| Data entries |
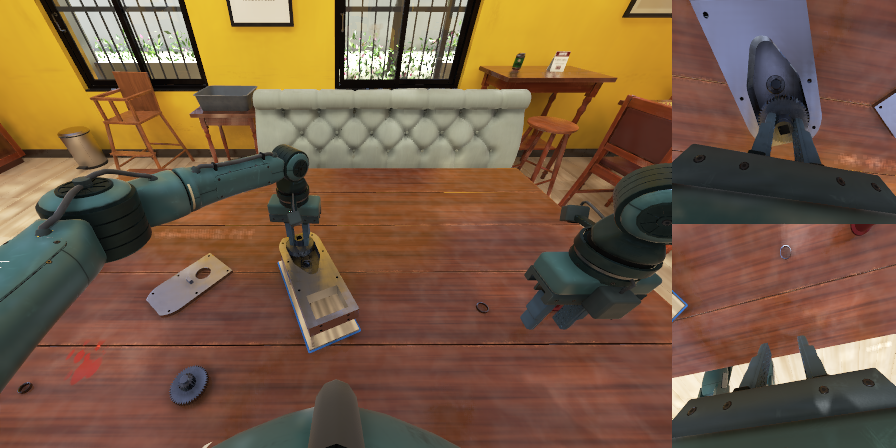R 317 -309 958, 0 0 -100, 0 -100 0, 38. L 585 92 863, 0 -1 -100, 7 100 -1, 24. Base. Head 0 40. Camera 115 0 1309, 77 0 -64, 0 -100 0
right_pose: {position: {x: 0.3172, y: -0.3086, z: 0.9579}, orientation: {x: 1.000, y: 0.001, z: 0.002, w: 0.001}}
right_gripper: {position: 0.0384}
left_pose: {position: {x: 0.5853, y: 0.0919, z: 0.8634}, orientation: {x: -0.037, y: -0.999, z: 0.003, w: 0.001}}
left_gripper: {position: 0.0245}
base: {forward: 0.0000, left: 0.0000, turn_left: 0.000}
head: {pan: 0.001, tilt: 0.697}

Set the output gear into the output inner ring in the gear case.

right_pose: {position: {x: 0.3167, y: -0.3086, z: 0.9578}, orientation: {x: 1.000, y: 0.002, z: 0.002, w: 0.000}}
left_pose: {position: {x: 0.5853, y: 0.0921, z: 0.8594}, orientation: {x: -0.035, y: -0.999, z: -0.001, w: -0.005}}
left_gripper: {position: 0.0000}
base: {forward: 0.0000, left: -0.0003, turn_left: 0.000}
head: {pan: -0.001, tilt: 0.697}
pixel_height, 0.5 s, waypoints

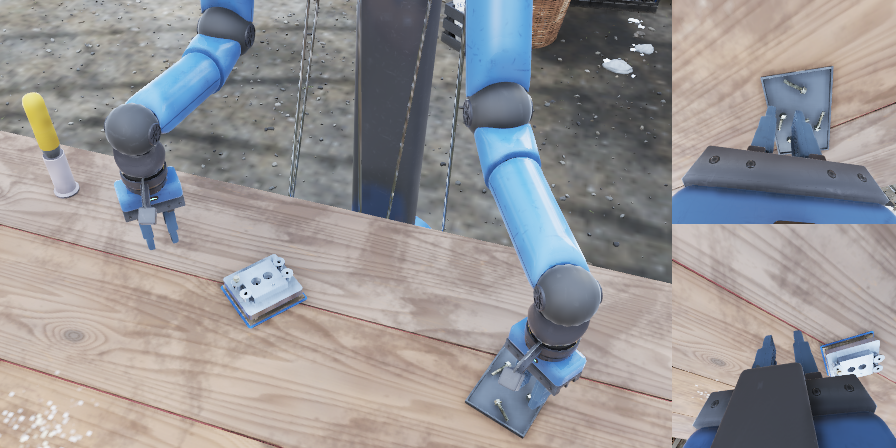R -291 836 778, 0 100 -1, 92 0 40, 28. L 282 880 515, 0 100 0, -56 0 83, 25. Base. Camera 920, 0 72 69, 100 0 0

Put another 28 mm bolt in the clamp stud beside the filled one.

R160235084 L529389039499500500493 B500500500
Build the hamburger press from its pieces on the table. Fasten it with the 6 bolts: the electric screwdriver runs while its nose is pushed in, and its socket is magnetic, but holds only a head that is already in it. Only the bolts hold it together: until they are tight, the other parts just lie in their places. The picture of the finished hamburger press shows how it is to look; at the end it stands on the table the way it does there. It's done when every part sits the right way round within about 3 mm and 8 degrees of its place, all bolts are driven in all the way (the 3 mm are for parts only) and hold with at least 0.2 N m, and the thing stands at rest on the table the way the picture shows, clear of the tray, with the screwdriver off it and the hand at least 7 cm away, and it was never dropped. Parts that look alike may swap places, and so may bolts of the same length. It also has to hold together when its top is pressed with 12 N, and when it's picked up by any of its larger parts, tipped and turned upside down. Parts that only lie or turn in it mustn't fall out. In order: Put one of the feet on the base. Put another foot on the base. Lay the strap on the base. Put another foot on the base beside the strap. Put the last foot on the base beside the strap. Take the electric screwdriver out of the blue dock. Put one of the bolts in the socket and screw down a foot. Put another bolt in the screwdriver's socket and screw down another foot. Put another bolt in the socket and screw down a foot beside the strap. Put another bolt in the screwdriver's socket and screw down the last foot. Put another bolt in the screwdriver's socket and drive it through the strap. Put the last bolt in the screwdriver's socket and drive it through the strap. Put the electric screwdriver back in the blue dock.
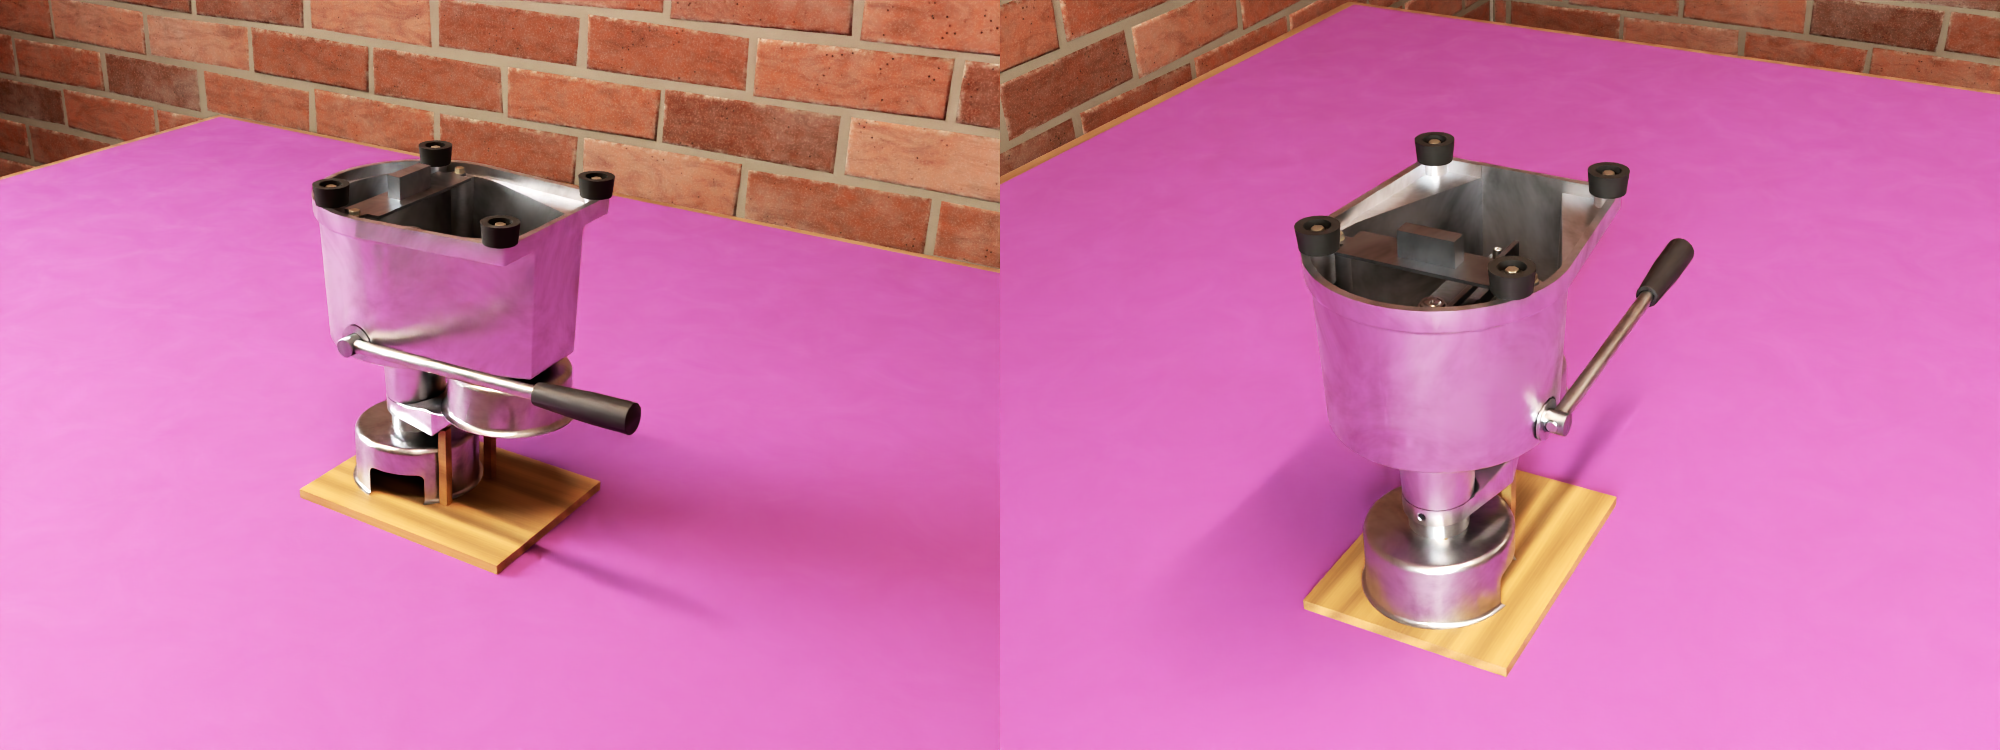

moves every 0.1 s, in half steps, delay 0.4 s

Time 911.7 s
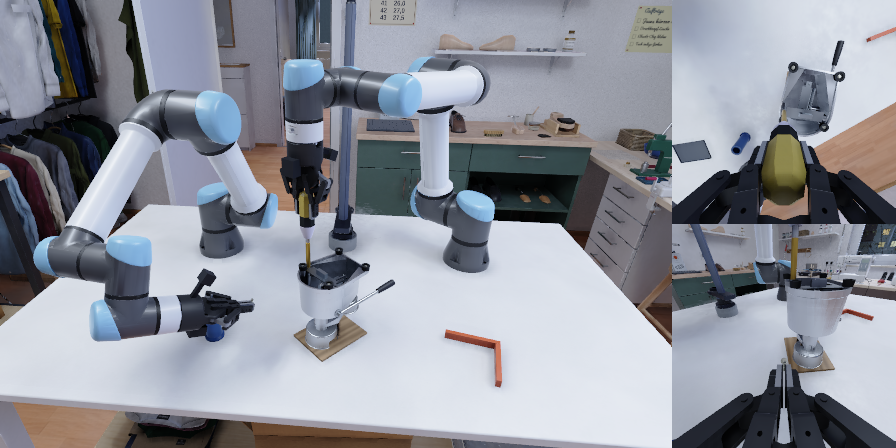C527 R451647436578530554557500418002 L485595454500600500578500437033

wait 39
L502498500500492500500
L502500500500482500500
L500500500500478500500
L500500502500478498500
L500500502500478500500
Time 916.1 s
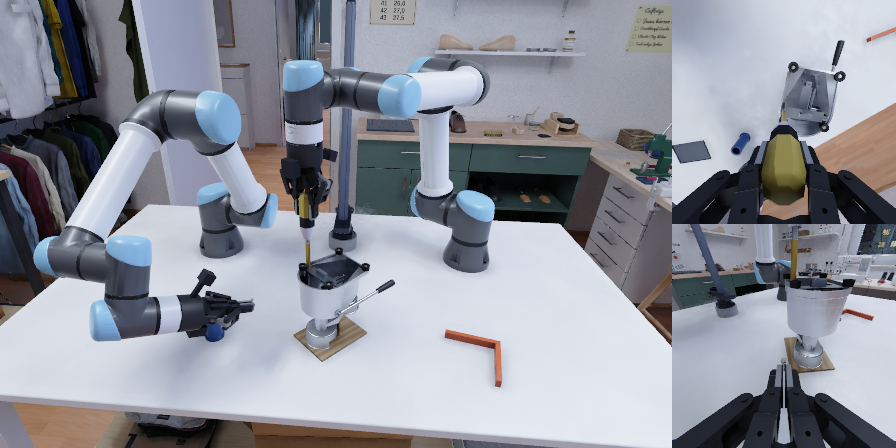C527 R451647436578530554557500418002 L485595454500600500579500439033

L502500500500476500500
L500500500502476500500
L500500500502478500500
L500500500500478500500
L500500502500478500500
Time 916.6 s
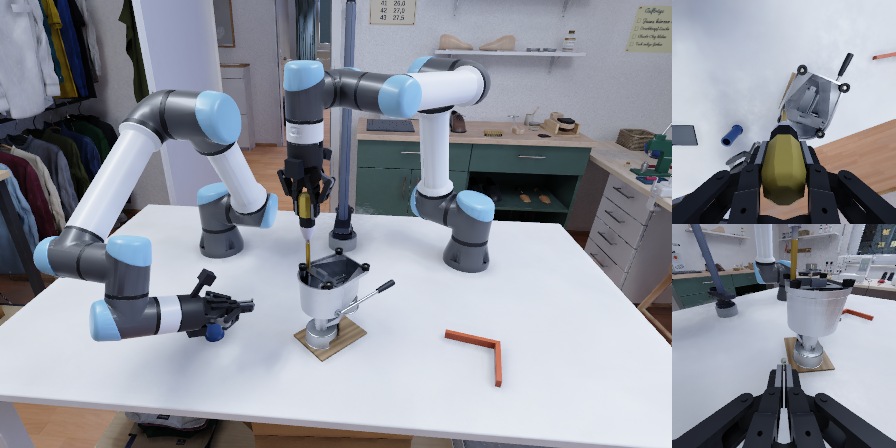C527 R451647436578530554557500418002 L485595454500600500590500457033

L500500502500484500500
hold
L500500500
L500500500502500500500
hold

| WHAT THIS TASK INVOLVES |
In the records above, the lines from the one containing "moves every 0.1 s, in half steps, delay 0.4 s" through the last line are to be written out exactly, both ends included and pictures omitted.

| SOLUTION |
moves every 0.1 s, in half steps, delay 0.4 s

Time 911.7 s
C527 R451647436578530554557500418002 L485595454500600500578500437033

wait 39
L502498500500492500500
L502500500500482500500
L500500500500478500500
L500500502500478498500
L500500502500478500500
Time 916.1 s
C527 R451647436578530554557500418002 L485595454500600500579500439033

L502500500500476500500
L500500500502476500500
L500500500502478500500
L500500500500478500500
L500500502500478500500
Time 916.6 s
C527 R451647436578530554557500418002 L485595454500600500590500457033

L500500502500484500500
hold
L500500500
L500500500502500500500
hold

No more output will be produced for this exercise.